Additional Material:

STEP09 ATLAS ATLAS logbook CMS WLCG Blogs


Monday:

Attendance: local(Jamie, Gang, Eva, Jean-Philippe, Harry, Gareth, Simone, Daniele, Olof, Kors, Dirk, Jason, Alberto, Patricia, Roberto, Miguel, others);remote(MIchael, Gareth, Ron, Jos, Kyle).

Experiments round table:

  • ATLAS - On Friday throughput test ramped down. Remaining subscriptions drained over w/e. From today 2 next data distribution activities: ESDs from MC & reprocessing - were only in 1 T1, being replicated. 2nd: placement of data for analysis tests. Will last whole week. Most important point: after 1 year of discussion(!) about to close default CASTOR pool at CERN. Procedure for asking for space for CASTOR T3 pool - pointer to be provided.

  • CMS reports - Being of 2nd week of Analysis ex. of Oct. More WMS probs - # aborted jobs seems to be a bit higher - globus error 10. T1s: RAL & ASGC - both transfer errors. RAL: large scale expiration of transfers to all T2s. Recent downtime?? To be checked. ASGC: timeouts in T1->Pisa. T2s: many issues. See details.. SAM tests - many failures, mostly CE tests.

  • ALICE - Stressing SLC5 resources at CERN: WMS & CREAM. LCG CE: ce129 began to show OPS&ALICE tests bad behaviour. This CE was not able to support # jobs submitted through WMS. Around 22:00 Maarten informed submitting > 13K jobs. 50% through ce129. Cleaned up one of WMS. Expected that as soon as ce129 comes back in production some 7K jobs will arrive at this CE.

  • LHCb reports - Very few jobs running right now. Validation of previous MC prod ongoing. Over w/e (MC at full steam) filling MC* space tokens at various T1s - see detailed Twiki. Only PIC had 2009 resources available. Others ran out / short of space. Resources not pledged ones... Reduce activity and/or reduce # replicas - still under discussion. Other than disk shortage: hanging connections reported last week seem now to be understood. But.. still problem with hanging connections at Lyon and GridKA. Now TURL resolution at SARA - tickets opened - still under investigation.

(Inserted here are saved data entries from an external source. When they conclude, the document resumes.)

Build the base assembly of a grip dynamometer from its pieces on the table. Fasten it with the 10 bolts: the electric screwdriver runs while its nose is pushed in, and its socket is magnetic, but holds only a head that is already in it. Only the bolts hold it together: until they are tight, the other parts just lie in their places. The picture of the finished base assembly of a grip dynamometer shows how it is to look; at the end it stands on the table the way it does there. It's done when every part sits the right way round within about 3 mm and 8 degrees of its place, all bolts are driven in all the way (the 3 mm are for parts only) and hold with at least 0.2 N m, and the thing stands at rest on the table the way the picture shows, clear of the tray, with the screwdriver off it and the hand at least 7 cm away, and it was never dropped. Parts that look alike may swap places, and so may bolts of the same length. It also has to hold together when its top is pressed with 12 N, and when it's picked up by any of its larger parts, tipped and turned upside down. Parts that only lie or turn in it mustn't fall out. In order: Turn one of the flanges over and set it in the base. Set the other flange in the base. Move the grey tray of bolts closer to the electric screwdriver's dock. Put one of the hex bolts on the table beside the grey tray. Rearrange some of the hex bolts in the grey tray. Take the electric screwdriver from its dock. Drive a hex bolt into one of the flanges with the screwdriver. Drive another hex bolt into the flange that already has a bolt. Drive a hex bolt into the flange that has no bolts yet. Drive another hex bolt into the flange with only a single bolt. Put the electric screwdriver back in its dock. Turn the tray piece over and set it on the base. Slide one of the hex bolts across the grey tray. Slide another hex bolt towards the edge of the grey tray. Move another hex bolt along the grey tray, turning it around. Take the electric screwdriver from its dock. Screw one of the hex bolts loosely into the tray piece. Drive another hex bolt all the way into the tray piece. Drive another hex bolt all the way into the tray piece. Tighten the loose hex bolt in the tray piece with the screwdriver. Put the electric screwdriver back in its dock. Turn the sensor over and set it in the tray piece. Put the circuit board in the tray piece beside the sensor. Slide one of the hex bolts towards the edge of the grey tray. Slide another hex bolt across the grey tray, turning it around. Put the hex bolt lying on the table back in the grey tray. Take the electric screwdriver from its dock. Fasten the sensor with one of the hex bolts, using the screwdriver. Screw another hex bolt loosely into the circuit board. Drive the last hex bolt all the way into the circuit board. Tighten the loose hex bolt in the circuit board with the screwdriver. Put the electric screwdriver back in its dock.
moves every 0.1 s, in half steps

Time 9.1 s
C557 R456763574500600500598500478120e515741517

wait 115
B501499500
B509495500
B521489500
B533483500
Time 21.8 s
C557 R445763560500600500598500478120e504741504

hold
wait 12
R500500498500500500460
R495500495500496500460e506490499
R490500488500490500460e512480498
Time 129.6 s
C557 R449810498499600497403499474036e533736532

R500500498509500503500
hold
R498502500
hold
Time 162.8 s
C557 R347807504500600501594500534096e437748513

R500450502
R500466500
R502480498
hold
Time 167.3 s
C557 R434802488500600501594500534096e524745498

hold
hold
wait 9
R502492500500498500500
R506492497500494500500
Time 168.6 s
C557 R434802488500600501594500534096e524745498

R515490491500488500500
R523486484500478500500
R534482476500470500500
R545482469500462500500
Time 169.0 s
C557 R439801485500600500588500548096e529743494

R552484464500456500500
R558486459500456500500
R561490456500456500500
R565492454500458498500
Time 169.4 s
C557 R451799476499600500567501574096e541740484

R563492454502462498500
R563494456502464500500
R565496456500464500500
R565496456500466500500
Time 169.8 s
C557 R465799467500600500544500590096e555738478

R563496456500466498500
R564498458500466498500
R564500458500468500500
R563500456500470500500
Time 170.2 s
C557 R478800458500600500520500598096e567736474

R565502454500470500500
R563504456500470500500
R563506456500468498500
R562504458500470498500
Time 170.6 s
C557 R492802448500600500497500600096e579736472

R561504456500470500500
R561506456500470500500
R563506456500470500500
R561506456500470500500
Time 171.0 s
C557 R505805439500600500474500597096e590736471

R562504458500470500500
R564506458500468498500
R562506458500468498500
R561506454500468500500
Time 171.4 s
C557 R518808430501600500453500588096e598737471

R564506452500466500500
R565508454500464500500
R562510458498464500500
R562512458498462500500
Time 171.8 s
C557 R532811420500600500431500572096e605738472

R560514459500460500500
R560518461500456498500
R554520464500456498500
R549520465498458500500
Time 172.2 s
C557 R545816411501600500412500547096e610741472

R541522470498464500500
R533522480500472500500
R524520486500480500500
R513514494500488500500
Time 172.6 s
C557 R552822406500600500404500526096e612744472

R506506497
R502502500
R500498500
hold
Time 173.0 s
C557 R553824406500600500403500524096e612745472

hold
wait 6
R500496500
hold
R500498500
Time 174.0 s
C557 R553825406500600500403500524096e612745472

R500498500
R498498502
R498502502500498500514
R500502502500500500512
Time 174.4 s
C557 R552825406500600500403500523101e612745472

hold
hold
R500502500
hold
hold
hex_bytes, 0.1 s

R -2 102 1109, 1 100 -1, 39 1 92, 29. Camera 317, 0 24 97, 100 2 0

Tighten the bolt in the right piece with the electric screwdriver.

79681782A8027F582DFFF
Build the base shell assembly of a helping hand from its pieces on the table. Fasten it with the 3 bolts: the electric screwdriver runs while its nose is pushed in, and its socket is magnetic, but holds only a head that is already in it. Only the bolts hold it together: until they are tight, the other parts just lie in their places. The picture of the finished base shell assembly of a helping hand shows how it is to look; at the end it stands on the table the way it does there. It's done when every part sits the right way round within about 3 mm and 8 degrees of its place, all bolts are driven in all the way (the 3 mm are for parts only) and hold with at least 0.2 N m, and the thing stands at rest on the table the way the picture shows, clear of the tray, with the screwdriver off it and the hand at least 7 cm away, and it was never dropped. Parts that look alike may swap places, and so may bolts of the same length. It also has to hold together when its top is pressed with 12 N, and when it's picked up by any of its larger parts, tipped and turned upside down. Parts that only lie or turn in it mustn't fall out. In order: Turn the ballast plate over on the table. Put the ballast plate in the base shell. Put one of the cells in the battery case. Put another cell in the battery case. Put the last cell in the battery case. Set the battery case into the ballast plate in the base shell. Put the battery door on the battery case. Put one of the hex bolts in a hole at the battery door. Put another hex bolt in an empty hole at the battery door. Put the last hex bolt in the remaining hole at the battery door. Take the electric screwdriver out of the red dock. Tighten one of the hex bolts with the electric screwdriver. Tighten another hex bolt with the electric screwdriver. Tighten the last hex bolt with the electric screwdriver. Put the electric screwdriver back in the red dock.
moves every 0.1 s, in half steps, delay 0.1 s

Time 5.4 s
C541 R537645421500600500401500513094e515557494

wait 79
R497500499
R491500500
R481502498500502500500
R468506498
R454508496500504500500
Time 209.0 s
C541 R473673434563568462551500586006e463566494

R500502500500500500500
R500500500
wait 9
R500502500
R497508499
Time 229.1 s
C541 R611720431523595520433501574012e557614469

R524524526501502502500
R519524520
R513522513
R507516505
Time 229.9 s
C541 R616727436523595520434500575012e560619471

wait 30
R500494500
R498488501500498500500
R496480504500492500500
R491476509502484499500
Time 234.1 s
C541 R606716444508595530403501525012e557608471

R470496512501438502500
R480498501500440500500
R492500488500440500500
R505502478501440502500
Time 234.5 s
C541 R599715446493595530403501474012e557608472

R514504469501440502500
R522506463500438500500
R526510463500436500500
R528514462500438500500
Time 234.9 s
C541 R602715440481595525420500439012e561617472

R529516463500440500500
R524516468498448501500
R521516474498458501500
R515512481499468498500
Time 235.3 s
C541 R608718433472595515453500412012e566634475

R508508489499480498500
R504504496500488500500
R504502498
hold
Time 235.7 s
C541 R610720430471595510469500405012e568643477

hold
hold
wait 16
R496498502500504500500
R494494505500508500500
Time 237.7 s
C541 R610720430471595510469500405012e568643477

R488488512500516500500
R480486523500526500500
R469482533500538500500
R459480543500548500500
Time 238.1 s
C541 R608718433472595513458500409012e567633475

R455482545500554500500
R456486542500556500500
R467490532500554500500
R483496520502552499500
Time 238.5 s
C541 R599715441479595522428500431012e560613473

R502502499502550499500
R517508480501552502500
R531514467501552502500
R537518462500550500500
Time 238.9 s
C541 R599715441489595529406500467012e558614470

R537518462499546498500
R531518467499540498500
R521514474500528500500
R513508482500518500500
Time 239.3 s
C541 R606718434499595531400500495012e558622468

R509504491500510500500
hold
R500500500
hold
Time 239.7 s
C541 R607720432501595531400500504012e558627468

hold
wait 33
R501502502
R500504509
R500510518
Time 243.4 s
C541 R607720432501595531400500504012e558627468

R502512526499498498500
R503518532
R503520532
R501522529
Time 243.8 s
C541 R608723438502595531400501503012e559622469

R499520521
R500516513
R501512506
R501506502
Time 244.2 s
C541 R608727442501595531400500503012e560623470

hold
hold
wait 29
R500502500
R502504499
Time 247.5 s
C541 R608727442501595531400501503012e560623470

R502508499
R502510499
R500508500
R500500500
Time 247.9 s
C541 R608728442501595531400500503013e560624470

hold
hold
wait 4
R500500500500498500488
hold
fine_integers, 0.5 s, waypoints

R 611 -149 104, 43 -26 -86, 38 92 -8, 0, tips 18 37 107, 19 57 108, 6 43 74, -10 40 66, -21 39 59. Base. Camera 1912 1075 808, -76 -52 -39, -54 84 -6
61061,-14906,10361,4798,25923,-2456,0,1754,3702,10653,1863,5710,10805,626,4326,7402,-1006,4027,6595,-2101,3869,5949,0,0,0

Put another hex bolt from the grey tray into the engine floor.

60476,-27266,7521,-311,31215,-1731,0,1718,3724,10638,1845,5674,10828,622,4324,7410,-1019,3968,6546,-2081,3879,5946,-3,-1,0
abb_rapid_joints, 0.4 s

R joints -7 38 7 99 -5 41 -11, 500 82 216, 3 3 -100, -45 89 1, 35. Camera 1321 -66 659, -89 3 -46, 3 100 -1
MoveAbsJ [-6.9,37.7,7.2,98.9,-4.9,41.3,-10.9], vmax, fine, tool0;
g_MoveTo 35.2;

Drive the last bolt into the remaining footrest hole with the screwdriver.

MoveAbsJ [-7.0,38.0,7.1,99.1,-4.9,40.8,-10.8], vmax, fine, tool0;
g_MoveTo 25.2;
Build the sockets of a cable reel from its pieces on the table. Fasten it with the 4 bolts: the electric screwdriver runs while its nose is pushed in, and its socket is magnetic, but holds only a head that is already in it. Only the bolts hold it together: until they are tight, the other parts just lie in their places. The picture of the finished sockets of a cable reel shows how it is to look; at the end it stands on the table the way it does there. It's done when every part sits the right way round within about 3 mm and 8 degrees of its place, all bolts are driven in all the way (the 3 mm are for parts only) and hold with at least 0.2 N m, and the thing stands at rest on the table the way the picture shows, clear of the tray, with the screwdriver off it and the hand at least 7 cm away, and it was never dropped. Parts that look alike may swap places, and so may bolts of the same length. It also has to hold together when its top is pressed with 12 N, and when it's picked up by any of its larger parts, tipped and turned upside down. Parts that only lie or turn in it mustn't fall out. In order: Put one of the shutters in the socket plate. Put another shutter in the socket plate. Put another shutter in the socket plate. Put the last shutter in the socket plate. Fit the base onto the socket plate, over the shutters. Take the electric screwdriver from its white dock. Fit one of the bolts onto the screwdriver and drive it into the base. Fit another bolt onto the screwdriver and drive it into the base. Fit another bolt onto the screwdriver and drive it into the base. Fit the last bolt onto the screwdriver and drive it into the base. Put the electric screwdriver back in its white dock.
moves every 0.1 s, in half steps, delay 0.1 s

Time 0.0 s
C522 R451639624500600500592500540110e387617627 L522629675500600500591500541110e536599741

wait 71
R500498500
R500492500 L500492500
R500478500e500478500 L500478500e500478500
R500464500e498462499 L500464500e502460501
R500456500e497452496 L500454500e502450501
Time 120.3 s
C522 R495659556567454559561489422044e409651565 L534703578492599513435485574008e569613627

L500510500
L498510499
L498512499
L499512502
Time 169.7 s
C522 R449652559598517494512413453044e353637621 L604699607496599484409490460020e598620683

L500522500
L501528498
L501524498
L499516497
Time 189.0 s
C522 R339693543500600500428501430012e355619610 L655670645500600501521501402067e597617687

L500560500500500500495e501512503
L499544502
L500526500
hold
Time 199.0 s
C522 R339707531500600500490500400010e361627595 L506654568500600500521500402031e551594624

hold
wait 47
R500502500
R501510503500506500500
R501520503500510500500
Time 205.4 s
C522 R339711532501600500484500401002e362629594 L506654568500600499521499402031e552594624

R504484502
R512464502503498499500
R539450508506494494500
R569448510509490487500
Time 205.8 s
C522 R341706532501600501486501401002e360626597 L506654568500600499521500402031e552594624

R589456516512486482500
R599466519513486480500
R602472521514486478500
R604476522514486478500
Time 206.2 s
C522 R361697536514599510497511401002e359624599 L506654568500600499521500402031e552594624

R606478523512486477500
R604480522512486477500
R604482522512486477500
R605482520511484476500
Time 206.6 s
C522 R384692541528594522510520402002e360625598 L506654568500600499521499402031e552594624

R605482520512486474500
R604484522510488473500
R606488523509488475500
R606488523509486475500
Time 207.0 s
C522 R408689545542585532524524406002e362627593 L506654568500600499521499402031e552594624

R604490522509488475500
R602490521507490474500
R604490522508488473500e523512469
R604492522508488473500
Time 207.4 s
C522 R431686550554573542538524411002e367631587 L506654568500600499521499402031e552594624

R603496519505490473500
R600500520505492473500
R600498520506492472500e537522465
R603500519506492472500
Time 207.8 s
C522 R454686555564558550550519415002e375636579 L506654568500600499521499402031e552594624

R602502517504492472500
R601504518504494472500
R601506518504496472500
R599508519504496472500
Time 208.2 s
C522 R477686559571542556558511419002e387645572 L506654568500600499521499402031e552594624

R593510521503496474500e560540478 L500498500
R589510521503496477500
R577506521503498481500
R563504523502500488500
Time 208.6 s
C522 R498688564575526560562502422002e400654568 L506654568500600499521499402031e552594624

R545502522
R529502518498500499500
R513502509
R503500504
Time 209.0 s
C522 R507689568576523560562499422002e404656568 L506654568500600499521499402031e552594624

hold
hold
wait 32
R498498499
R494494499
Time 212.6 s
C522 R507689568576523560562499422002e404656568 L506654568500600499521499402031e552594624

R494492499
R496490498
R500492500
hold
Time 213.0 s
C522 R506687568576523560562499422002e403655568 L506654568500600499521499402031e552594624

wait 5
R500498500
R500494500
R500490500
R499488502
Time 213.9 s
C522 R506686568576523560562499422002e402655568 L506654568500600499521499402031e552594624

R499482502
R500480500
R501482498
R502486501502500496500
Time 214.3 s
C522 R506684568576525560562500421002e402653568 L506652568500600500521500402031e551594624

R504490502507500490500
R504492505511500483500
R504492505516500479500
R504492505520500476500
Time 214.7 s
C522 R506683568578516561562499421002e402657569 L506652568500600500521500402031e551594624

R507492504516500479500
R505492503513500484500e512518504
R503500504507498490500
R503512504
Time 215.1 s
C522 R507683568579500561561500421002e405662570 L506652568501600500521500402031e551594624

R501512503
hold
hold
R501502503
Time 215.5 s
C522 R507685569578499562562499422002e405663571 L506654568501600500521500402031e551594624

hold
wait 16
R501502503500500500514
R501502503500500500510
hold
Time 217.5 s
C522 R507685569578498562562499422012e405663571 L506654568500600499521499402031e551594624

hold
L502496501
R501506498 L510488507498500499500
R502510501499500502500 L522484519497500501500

Sites / Services round table:

  • ASGC: Jason - looking into transfer problems mentioned by CMS. New LTO drives to be installed.

  • BNL: over w/e production at T1 impaired by configuration problem in PANDA controller. Production jobs went on hold - not able to put output on SE. Studied and fixed by PANDA team. Production is now continuing. Major intervention coming up tomorrow - announced already. dCache -> 1.9.4. CE -> OSG 1.2. Transparent intervention on Oracle for LFC/FTS to supply O/S and Oracle sec. patches.

  • RAL: Situation at RAL - CASTOR service back end Friday pm. OK over w/e. Couple of questions - some CMS files maybe missing from window back in September? Real problem or not? Being checked. 3D DBs not back up - moved to alternative h/w. LHCb: waiting for sync to catchup - in touch with "CERN people" with issues on ATLAS one. Underlying cause of problem: still not known why problems across a # of diskservers. Environmental thing? Power? Earthing? All relevant DBs - incl CASTOR, LFC, 3D - on alt. h/w to allow better investigations on failing h/w.

  • FZK: two small things: 1) LHCb running out of space - will check tomorrow to see if still some physical space left for the MCM space token. Also understood from Alexei Zhelezov that this is a general T1 issue. 2) Friday PBS stopped accepting jobs. Known issue. SImple reset no good - needs expert. Not as many jobs running as could have been...

  • NL-T1: ATLAS had issue with transfers to NIKHEF DPM - checksum errors - still under investigation, also with FTS team. Upcoming downtimes next week: Oct 20 - upgrade to SL5; same week also migration Oracle RAC 3D to new h/w and LFC of ATLAS + LHCb will move as well - to be announced in GOCDB.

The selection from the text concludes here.